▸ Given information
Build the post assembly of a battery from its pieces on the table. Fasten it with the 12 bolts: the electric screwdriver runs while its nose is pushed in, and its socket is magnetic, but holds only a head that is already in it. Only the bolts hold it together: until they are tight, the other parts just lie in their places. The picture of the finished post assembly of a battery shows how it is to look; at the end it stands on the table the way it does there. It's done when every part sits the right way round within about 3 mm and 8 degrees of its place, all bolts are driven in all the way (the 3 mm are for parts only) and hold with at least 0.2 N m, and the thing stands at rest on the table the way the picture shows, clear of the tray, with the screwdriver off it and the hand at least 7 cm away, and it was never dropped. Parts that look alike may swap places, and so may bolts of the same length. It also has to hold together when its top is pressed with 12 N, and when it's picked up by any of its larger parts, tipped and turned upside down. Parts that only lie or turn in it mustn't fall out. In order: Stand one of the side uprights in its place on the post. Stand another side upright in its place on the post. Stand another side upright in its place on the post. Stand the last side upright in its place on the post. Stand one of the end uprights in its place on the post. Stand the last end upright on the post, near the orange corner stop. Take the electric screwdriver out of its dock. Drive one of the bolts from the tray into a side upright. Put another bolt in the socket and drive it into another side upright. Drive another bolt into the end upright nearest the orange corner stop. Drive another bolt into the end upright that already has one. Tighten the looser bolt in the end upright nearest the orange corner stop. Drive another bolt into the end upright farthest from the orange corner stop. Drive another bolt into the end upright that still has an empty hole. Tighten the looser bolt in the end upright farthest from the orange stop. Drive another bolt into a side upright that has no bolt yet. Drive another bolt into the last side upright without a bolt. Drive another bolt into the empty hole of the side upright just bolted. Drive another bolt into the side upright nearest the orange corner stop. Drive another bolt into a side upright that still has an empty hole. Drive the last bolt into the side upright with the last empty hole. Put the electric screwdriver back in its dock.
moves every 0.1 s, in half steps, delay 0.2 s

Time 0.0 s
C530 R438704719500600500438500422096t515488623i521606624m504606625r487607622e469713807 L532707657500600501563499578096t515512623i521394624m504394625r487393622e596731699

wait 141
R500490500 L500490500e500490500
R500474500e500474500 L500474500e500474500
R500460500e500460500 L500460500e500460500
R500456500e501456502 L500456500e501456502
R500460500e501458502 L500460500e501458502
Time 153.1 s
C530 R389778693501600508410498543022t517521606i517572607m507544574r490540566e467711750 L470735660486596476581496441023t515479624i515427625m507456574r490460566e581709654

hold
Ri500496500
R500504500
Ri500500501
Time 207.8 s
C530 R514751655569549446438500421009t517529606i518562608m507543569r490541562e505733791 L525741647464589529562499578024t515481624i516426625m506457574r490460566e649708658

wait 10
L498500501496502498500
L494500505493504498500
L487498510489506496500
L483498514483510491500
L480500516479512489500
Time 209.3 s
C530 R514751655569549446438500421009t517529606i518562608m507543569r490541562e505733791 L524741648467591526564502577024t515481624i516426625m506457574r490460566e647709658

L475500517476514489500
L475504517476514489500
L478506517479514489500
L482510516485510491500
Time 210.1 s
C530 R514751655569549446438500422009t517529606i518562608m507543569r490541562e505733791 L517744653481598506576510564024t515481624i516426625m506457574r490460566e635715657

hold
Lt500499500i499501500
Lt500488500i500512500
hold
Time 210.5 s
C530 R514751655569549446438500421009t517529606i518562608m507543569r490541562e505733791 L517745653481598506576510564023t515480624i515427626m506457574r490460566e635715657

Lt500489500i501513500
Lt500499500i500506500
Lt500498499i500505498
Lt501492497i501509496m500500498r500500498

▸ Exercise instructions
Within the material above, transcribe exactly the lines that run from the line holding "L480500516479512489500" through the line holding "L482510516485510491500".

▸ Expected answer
L480500516479512489500
Time 209.3 s
C530 R514751655569549446438500421009t517529606i518562608m507543569r490541562e505733791 L524741648467591526564502577024t515481624i516426625m506457574r490460566e647709658

L475500517476514489500
L475504517476514489500
L478506517479514489500
L482510516485510491500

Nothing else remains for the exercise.